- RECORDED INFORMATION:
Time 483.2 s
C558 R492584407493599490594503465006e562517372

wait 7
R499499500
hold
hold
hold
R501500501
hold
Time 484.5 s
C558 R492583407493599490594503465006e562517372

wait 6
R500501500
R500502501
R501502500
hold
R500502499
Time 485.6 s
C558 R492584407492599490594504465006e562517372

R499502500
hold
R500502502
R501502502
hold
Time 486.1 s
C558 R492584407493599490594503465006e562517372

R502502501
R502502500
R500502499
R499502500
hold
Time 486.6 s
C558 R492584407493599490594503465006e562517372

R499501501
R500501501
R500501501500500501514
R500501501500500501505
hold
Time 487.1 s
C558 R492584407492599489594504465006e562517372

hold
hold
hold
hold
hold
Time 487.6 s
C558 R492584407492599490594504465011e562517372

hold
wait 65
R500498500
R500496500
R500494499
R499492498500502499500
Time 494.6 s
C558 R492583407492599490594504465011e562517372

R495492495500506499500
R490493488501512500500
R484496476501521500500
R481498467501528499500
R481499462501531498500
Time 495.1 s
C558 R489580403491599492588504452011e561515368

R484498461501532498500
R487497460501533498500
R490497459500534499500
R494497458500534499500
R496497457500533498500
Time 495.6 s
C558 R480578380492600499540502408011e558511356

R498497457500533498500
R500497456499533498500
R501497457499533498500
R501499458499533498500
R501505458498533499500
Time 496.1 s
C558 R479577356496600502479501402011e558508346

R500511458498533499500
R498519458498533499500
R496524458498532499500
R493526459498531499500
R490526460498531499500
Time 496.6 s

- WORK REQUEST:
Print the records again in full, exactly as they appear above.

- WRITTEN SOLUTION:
Time 483.2 s
C558 R492584407493599490594503465006e562517372

wait 7
R499499500
hold
hold
hold
R501500501
hold
Time 484.5 s
C558 R492583407493599490594503465006e562517372

wait 6
R500501500
R500502501
R501502500
hold
R500502499
Time 485.6 s
C558 R492584407492599490594504465006e562517372

R499502500
hold
R500502502
R501502502
hold
Time 486.1 s
C558 R492584407493599490594503465006e562517372

R502502501
R502502500
R500502499
R499502500
hold
Time 486.6 s
C558 R492584407493599490594503465006e562517372

R499501501
R500501501
R500501501500500501514
R500501501500500501505
hold
Time 487.1 s
C558 R492584407492599489594504465006e562517372

hold
hold
hold
hold
hold
Time 487.6 s
C558 R492584407492599490594504465011e562517372

hold
wait 65
R500498500
R500496500
R500494499
R499492498500502499500
Time 494.6 s
C558 R492583407492599490594504465011e562517372

R495492495500506499500
R490493488501512500500
R484496476501521500500
R481498467501528499500
R481499462501531498500
Time 495.1 s
C558 R489580403491599492588504452011e561515368

R484498461501532498500
R487497460501533498500
R490497459500534499500
R494497458500534499500
R496497457500533498500
Time 495.6 s
C558 R480578380492600499540502408011e558511356

R498497457500533498500
R500497456499533498500
R501497457499533498500
R501499458499533498500
R501505458498533499500
Time 496.1 s
C558 R479577356496600502479501402011e558508346

R500511458498533499500
R498519458498533499500
R496524458498532499500
R493526459498531499500
R490526460498531499500
Time 496.6 s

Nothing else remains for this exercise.